Actualités Hautes-Pyrénées
Un premier foyer de dermatose nodulaire détecté dans les Hautes-Pyrénées
Un cas de dermatose nodulaire est confirmé dans une exploitation de Luby-Betmont dans les Hautes-Pyrénées. Elle entraîne la mise en place d’un dispositif sanitaire renforcé sur le département.
Une exploitation de Luby-Betmont, entre Trie-sur-Baïse et Tarbes, est touchée par un cas de dermatose nodulaire contagieuse (DNC), le premier avéré dans les Hautes-Pyrénées. Les autorités sanitaires ont immédiatement activé les mesures réglementaires prévues face à cette maladie virale qui affecte les bovins. La préfecture des Hautes-Pyrénées confirme l’information ce mercredi soir. « Je vous confirme la présence d’un foyer de dermatose nodulaire contagieuse bovine (DNC) dans les Hautes-Pyrénées. Un communiqué de presse sera transmis dans la soirée avec l’ensemble des informations ». Conformément à la procédure nationale, l’ensemble du troupeau doit être abattu afin de stopper toute circulation du virus, dont l’incubation peut atteindre 28 jours. Une enquête épidémiologique est en cours pour déterminer l’origine de l’introduction de la maladie dans le département.

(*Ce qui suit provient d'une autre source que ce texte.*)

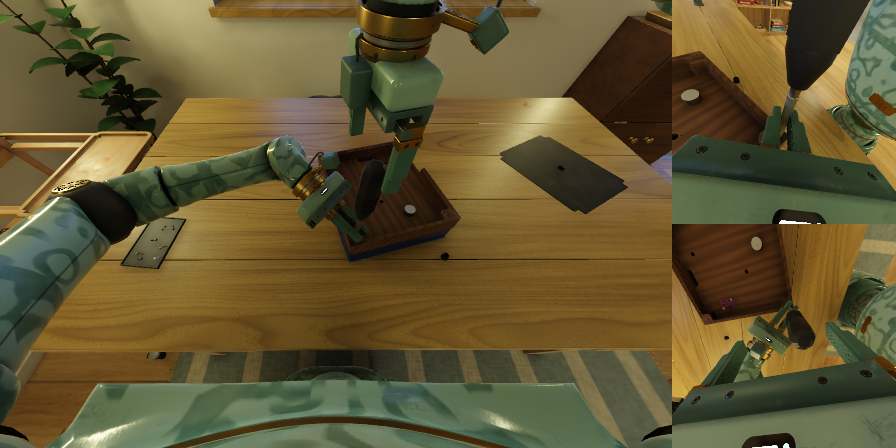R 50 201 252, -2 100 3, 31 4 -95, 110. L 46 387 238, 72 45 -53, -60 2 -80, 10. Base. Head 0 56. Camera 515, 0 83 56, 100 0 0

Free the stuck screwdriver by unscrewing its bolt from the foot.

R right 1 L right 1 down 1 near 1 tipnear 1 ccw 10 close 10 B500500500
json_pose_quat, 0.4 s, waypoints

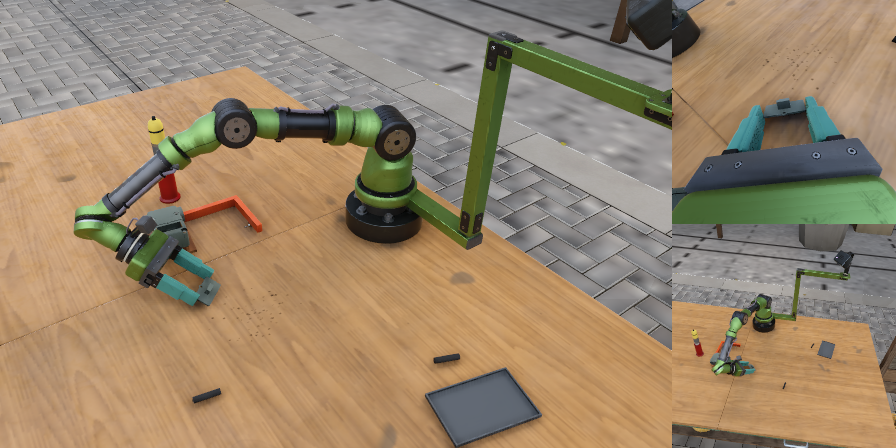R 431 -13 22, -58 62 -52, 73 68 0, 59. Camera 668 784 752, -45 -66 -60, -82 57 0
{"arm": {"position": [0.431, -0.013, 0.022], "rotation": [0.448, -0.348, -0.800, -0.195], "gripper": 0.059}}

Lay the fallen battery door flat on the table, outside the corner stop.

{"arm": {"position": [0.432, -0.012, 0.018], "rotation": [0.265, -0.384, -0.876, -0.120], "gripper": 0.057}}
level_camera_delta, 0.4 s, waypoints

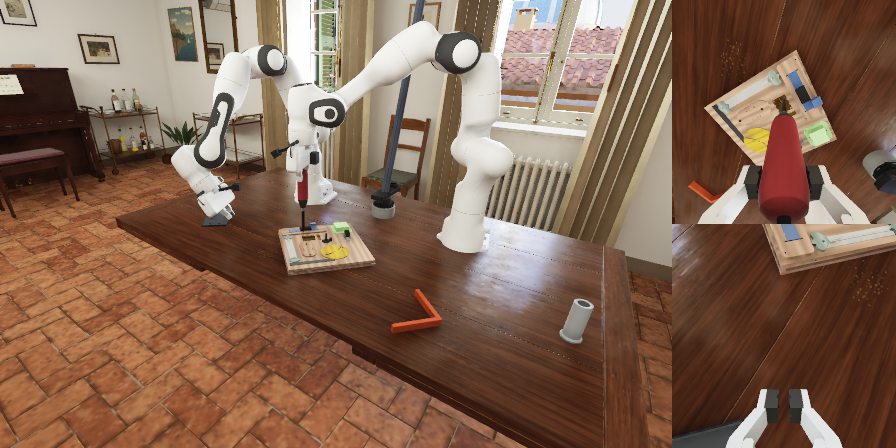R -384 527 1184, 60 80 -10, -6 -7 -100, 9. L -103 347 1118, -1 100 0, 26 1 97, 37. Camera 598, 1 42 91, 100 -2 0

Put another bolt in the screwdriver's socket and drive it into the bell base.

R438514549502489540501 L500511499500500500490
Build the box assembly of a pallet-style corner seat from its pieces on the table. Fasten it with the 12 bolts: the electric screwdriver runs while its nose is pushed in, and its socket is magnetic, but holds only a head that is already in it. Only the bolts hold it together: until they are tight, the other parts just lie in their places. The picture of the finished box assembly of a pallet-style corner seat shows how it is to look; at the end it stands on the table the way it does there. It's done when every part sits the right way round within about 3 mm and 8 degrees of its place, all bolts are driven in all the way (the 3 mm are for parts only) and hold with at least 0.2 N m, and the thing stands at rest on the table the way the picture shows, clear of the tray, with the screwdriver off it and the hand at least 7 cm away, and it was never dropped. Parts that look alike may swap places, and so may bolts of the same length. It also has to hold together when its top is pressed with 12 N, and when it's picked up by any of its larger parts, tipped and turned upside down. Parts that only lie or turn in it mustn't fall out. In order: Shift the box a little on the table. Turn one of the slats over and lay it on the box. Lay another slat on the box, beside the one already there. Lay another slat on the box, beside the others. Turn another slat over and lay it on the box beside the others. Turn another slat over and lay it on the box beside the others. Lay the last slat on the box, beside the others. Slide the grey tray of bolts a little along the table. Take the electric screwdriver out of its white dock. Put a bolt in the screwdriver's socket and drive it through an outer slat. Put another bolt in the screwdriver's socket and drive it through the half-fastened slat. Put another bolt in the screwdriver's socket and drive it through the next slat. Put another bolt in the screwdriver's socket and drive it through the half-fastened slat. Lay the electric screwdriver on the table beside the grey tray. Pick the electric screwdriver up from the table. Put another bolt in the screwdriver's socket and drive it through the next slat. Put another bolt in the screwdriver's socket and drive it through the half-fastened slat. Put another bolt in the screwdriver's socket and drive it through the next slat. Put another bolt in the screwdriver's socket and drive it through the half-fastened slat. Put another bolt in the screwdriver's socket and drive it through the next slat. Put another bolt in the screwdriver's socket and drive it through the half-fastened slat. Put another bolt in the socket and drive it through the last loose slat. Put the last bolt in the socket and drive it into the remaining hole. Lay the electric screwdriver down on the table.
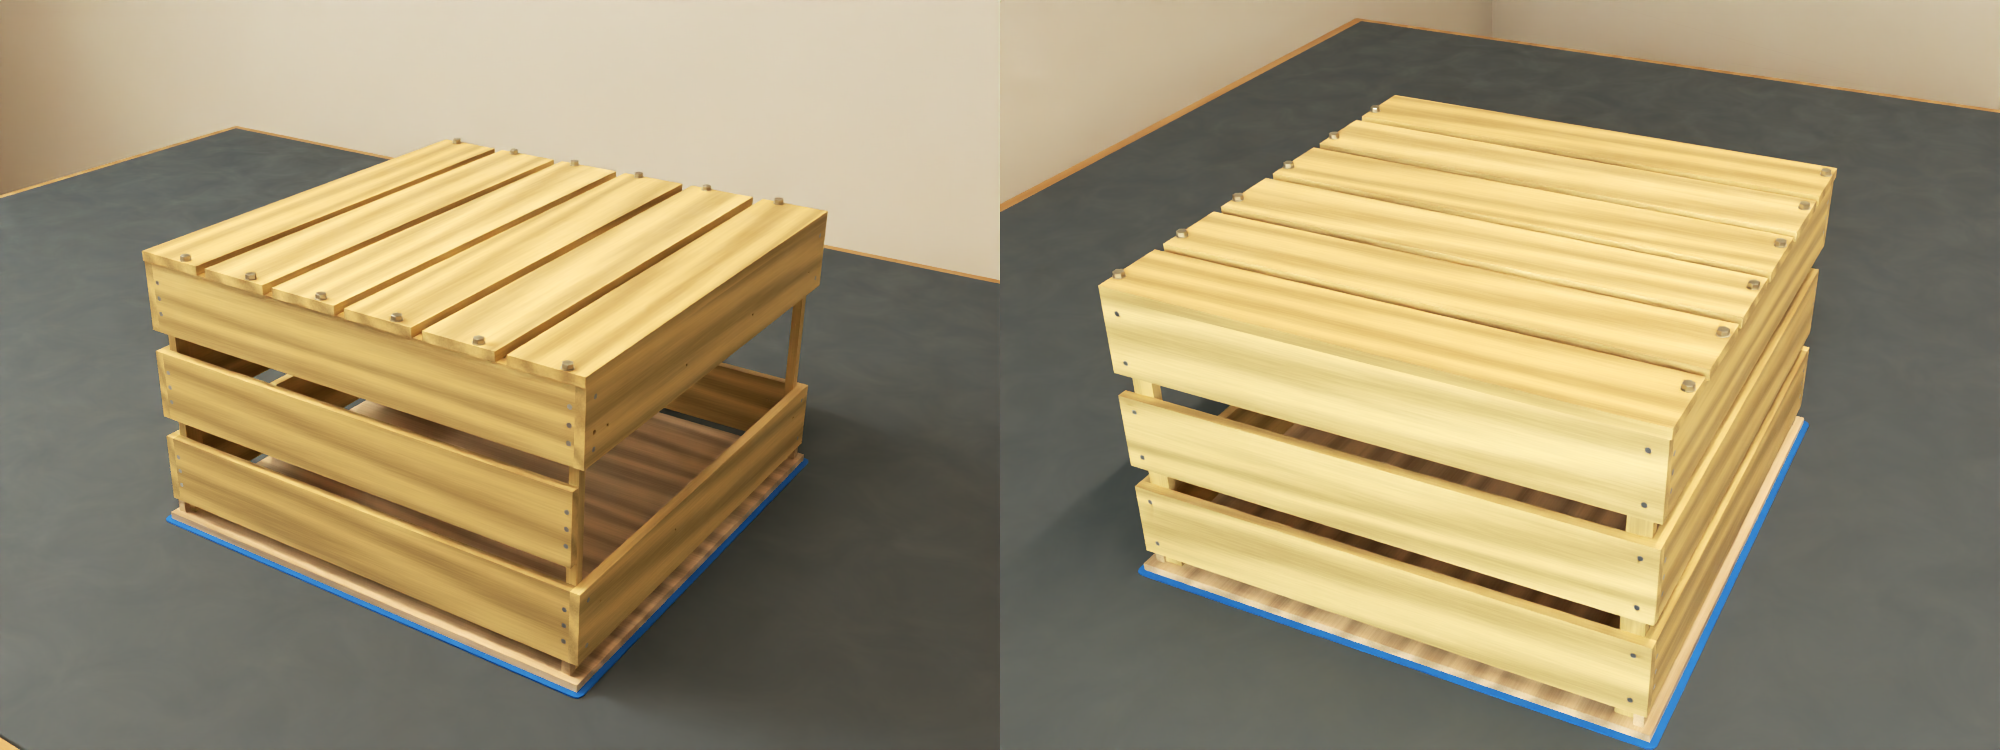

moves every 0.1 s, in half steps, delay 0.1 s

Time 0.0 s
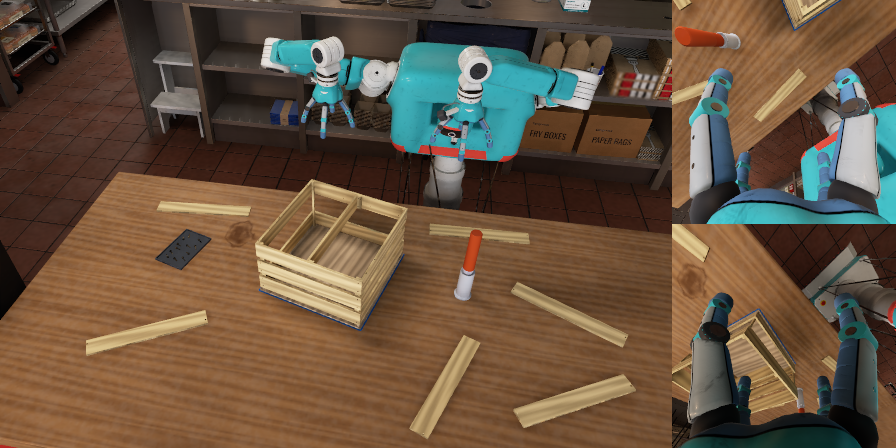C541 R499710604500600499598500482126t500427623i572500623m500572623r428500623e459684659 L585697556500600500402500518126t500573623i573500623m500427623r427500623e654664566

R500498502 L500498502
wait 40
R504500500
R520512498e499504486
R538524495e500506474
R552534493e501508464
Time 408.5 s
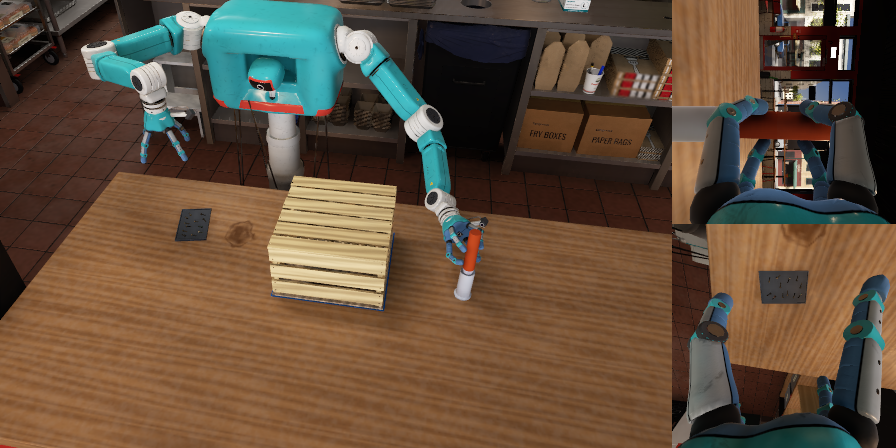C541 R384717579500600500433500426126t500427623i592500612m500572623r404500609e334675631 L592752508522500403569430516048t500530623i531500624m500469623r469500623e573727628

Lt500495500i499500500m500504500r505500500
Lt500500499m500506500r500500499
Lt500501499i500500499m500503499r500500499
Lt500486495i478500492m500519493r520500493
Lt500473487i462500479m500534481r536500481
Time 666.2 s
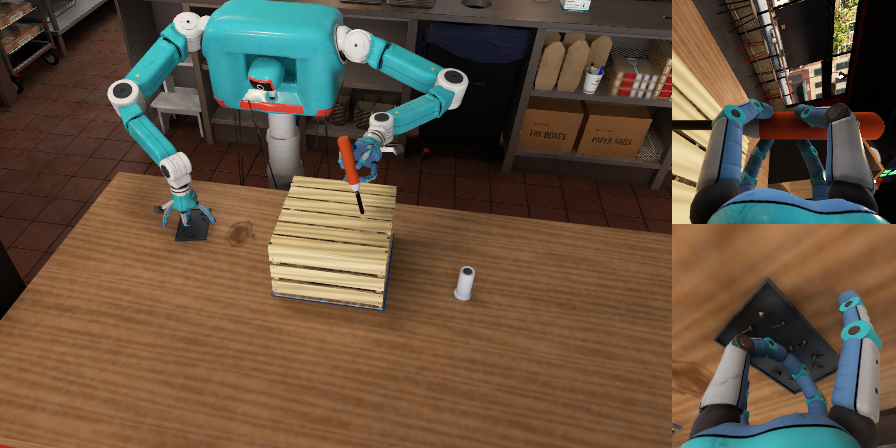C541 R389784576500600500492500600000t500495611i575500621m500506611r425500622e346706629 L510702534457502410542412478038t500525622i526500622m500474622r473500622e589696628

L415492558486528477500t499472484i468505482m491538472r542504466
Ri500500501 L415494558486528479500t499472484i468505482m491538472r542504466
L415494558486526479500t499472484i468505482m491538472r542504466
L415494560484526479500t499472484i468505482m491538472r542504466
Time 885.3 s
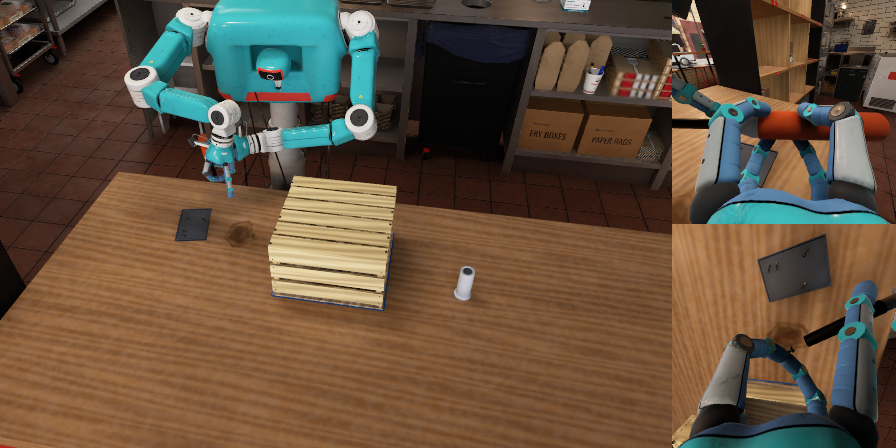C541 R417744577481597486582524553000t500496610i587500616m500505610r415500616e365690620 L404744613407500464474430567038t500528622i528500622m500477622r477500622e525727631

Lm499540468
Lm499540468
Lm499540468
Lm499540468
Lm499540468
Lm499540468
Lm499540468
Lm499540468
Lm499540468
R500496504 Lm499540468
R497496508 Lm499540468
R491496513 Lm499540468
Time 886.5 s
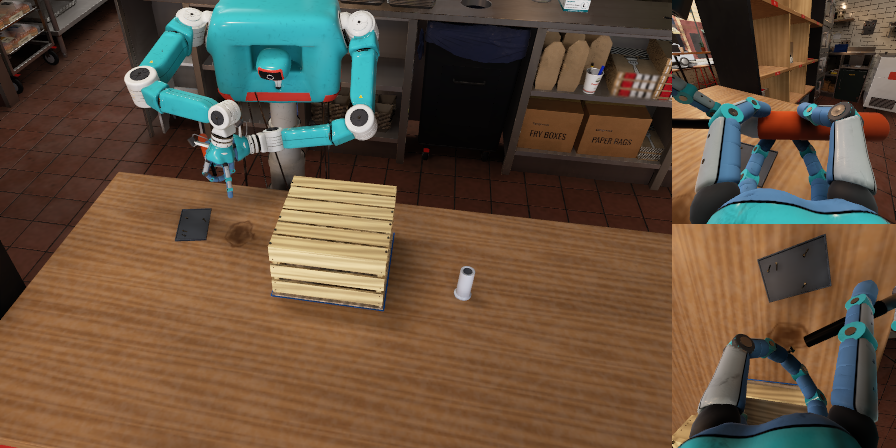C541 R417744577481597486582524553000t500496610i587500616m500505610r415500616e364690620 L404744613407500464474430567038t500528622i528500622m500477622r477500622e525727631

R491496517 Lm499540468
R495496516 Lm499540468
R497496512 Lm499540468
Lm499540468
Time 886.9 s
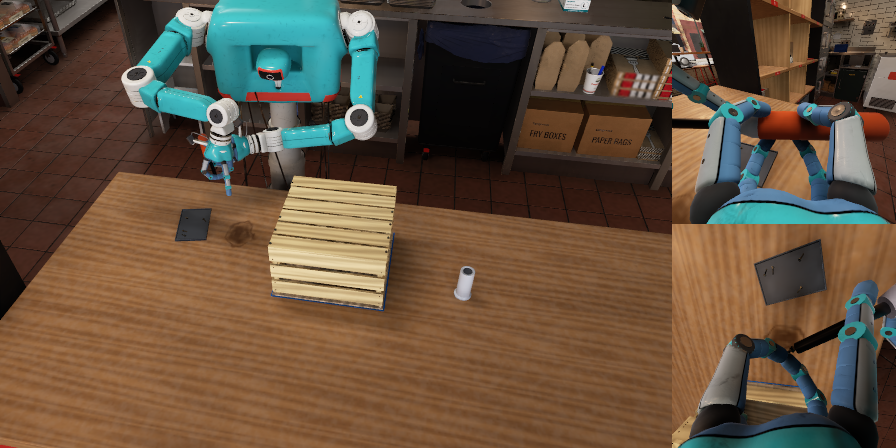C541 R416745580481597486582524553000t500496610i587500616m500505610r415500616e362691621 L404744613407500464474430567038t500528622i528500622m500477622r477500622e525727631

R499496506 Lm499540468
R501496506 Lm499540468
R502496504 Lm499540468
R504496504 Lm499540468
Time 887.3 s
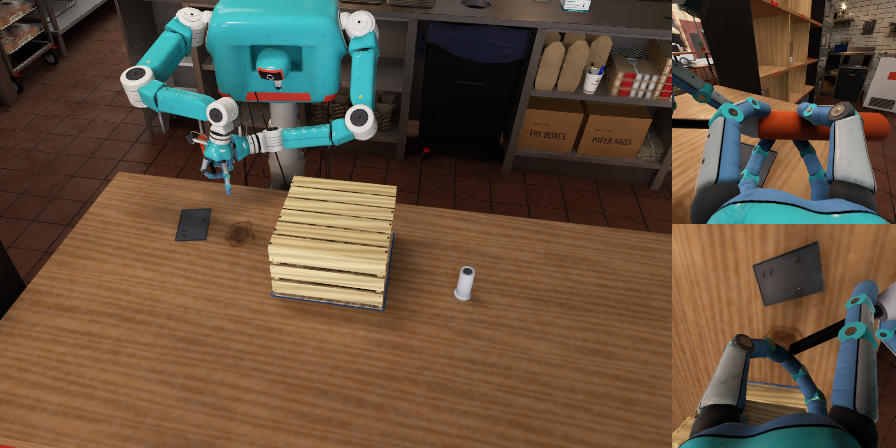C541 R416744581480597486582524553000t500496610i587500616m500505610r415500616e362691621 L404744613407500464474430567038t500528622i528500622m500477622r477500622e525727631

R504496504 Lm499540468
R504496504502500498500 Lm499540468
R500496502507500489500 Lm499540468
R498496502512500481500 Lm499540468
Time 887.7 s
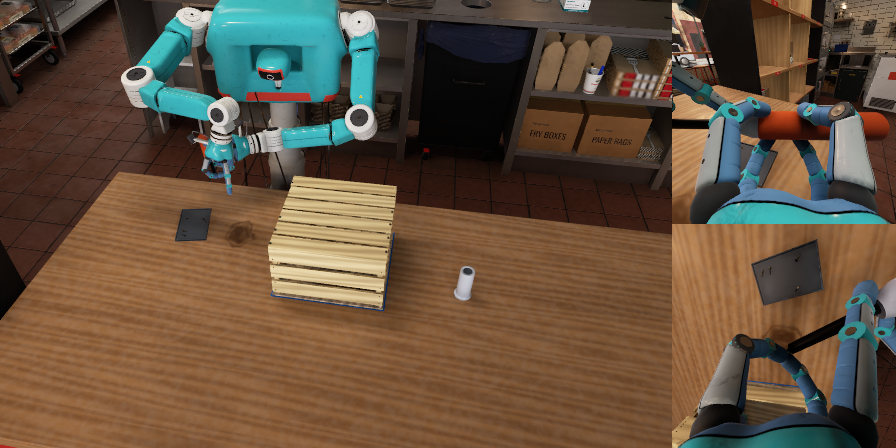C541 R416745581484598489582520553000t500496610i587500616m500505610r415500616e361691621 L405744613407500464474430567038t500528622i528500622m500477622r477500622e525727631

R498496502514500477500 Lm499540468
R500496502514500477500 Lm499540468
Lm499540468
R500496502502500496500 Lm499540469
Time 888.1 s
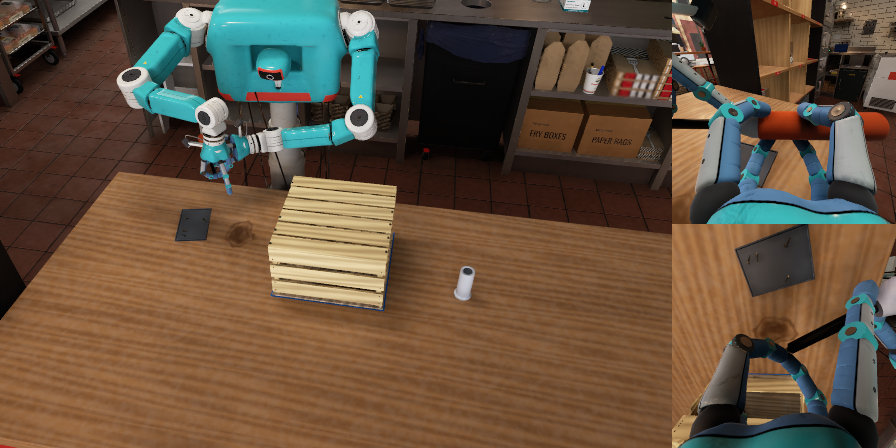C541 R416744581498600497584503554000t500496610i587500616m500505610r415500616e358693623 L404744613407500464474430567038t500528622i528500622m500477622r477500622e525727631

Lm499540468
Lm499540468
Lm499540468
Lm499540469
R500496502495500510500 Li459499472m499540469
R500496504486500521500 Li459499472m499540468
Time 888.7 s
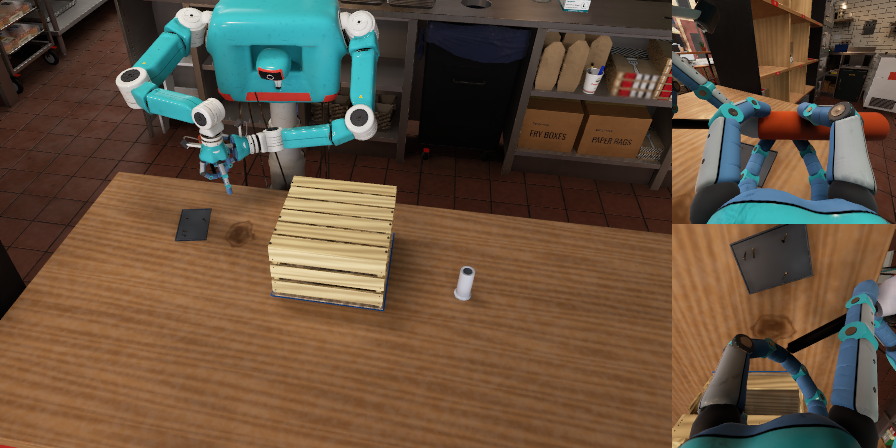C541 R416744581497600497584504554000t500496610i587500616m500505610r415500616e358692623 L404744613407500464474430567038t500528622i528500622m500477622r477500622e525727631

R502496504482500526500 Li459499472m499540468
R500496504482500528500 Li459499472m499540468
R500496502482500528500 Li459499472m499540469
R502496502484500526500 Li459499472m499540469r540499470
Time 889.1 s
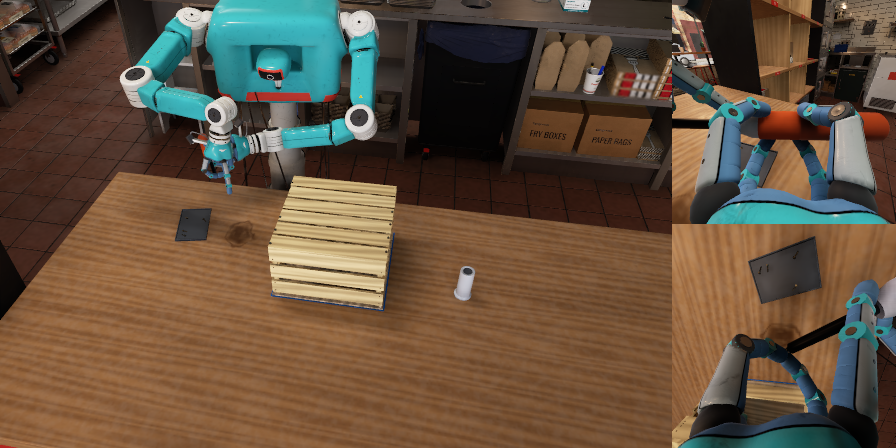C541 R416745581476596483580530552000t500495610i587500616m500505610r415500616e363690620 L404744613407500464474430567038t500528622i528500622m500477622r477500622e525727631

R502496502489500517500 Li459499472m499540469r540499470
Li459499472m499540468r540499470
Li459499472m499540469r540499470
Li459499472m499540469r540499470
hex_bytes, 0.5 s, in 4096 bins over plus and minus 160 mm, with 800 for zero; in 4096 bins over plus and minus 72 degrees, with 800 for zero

Mise en place d’une zone de protection et d’une zone de surveillance
Autour de l’exploitation concernée, une zone de protection de 20 kilomètres a été définie. Elle est complétée par une zone de surveillance s’étendant jusqu’à 50 kilomètres.
Dans ces périmètres, plusieurs mesures s’appliquent : les bovins doivent être tenus à distance des autres espèces ; les accès aux élevages sont limités ; les moyens de transport entrant ou sortant doivent être systématiquement désinfectés ; les mouvements d’animaux sont fortement restreints ; les éleveurs ne peuvent pas participer aux foires agricoles. L’État appelle l’ensemble des professionnels à respecter strictement ces règles de biosécurité.
Une maladie virale sans danger pour l’homme mais aux conséquences économiques lourdes
La dermatose nodulaire contagieuse touche uniquement les bovins, buffles et zébus. Sans risque pour l’être humain ni pour les autres espèces domestiques, elle entraîne toutefois des pertes économiques importantes dans les exploitations : apparition de nodules cutanés, baisse de la production laitière, détérioration de la qualité des cuirs ou encore diminution de la fertilité. Face à ces impacts, les autorités sanitaires misent sur une stratégie de réponse rapide pour limiter l’expansion de la maladie.
Une stratégie nationale
Le 20 octobre 2025, une réunion en préfecture a permis de dresser un état des lieux de la situation dans les Hautes-Pyrénées et de rappeler les trois piliers du plan sanitaire national : détection précoce et dépeuplement total des élevages infectés, mesure jugée techniquement indispensable pour éliminer toute source potentielle de contamination ; vaccination des bovins dans les zones réglementées, afin d’éviter des restrictions commerciales durables ; limitation stricte des mouvements d’animaux et application des règles de biosécurité. Si le dépeuplement constitue une étape difficile pour les éleveurs concernés, les services de l’État soulignent qu’il s’agit du moyen le plus rapide et le plus efficace pour enrayer la propagation du virus. Les autorités restent mobilisées et appellent les professionnels à la vigilance, alors que ce premier cas départemental marque une nouvelle étape dans la surveillance de la maladie sur le territoire.